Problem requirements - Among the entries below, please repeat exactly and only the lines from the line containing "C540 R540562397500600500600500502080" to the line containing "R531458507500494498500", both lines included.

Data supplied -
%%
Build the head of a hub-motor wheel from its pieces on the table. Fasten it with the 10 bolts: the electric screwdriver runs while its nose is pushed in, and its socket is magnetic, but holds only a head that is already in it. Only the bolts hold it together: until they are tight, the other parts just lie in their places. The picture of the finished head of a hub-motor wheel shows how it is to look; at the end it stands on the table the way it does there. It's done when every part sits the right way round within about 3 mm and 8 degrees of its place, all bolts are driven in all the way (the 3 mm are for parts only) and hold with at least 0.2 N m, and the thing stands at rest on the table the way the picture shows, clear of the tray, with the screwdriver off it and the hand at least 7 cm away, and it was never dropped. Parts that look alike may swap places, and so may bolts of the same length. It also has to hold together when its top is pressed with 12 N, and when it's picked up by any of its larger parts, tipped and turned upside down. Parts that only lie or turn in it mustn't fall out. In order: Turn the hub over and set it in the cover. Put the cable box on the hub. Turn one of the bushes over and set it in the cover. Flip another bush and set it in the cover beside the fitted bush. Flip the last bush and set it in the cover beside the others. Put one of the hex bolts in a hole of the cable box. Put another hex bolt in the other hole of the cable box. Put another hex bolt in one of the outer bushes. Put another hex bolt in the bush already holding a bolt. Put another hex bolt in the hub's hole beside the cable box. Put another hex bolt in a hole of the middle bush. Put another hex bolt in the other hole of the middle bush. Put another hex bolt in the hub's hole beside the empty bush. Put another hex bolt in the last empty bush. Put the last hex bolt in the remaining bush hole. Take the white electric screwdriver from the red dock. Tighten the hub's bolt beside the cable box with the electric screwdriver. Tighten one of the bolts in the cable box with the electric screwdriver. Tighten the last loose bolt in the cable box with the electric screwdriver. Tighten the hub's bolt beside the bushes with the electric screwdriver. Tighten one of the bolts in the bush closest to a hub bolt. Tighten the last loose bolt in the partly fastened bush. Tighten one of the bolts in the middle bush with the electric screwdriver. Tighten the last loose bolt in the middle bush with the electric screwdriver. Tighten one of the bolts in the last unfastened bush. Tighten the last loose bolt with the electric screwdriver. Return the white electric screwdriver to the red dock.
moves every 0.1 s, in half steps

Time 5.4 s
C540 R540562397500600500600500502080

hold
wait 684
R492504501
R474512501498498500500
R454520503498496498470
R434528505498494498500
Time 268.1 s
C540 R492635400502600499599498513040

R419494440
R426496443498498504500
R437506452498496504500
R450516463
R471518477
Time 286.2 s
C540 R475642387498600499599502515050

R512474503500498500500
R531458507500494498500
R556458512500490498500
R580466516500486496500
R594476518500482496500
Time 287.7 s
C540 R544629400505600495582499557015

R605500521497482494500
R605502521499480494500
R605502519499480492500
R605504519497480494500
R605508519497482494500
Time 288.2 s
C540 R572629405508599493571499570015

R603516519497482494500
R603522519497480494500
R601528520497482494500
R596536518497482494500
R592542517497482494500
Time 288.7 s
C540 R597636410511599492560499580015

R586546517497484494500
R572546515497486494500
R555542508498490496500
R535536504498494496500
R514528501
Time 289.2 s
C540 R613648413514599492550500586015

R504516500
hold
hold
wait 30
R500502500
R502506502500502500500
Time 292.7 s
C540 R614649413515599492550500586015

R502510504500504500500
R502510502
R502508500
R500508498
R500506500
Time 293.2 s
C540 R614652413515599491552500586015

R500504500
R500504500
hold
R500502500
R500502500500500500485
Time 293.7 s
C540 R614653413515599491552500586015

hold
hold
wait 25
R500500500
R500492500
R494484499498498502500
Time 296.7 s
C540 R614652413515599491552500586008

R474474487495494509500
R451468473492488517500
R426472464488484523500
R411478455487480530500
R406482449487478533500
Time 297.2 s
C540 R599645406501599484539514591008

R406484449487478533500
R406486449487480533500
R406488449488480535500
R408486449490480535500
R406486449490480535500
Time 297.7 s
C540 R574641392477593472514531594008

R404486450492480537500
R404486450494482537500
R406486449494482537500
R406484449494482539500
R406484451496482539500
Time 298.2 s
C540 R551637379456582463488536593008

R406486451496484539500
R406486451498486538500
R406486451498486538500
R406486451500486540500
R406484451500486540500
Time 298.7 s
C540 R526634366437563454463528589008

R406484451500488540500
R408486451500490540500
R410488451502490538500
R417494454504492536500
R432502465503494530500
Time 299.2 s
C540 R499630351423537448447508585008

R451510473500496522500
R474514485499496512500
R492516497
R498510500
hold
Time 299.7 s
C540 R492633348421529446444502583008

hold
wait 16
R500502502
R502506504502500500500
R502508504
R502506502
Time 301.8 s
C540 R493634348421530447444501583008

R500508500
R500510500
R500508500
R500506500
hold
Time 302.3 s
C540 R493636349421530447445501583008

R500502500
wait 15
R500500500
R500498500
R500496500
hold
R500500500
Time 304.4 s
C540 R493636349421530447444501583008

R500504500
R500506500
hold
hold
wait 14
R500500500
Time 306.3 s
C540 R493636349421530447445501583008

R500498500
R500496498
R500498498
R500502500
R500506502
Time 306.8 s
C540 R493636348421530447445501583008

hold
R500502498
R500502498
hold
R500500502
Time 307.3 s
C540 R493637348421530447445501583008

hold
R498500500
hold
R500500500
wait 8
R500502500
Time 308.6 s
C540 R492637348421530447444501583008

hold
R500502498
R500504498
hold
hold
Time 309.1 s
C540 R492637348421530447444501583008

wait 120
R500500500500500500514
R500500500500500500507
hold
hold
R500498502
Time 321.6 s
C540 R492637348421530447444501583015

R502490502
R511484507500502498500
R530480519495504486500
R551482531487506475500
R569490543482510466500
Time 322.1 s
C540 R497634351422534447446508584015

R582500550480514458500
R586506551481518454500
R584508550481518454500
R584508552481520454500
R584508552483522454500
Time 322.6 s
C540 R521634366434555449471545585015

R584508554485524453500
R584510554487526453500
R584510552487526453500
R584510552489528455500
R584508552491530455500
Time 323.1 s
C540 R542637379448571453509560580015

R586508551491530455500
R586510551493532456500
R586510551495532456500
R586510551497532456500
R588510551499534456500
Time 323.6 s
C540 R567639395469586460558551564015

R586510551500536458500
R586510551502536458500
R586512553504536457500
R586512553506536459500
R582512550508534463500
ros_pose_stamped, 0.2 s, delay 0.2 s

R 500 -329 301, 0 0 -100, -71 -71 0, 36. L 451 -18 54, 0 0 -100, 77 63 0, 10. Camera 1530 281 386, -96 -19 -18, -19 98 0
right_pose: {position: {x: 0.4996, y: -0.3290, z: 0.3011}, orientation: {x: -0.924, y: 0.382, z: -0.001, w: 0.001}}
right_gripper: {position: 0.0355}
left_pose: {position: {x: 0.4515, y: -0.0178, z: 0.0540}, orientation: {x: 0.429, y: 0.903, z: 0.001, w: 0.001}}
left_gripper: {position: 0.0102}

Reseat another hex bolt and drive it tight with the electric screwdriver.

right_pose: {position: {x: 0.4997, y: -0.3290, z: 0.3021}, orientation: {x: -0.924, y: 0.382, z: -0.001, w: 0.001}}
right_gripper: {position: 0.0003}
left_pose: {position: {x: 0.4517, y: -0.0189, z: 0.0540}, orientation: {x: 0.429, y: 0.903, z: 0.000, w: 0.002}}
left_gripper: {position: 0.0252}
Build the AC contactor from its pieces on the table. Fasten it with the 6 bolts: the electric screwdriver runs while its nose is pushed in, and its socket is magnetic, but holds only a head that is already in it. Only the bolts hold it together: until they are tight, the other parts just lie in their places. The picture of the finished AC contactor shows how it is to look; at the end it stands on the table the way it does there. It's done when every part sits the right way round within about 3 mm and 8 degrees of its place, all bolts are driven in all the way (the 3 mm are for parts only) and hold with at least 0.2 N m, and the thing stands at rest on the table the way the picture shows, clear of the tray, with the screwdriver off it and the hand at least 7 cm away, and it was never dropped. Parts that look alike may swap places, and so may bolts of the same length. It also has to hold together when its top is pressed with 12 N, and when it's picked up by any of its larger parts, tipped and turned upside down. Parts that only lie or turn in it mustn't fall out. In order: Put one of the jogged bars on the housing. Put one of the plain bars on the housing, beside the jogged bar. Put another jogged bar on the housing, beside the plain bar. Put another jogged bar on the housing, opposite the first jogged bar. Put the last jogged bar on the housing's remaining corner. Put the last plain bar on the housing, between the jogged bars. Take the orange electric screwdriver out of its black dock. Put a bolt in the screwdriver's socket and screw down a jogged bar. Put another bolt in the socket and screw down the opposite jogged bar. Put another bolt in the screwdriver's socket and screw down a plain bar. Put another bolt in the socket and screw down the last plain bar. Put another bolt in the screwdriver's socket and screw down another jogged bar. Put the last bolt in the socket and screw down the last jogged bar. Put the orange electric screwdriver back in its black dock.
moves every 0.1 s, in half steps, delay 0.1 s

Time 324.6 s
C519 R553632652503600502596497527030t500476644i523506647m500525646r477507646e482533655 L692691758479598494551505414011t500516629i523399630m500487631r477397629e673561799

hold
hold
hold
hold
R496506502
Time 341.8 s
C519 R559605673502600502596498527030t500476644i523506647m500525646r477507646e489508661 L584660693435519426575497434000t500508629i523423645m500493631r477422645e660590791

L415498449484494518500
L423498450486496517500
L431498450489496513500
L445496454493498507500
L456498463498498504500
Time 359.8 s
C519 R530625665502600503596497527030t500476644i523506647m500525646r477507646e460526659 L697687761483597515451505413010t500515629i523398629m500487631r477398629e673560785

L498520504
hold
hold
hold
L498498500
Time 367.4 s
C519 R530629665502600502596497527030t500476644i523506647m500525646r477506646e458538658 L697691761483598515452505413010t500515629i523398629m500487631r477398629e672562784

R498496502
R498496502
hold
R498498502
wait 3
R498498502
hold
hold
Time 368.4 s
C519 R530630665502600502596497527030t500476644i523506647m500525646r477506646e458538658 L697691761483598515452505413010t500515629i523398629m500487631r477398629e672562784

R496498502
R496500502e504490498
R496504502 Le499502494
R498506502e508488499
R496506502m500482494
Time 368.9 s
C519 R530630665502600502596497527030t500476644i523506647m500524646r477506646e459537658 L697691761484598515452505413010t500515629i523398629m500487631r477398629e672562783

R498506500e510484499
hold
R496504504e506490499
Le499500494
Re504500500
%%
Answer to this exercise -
C540 R540562397500600500600500502080

hold
wait 684
R492504501
R474512501498498500500
R454520503498496498470
R434528505498494498500
Time 268.1 s
C540 R492635400502600499599498513040

R419494440
R426496443498498504500
R437506452498496504500
R450516463
R471518477
Time 286.2 s
C540 R475642387498600499599502515050

R512474503500498500500
R531458507500494498500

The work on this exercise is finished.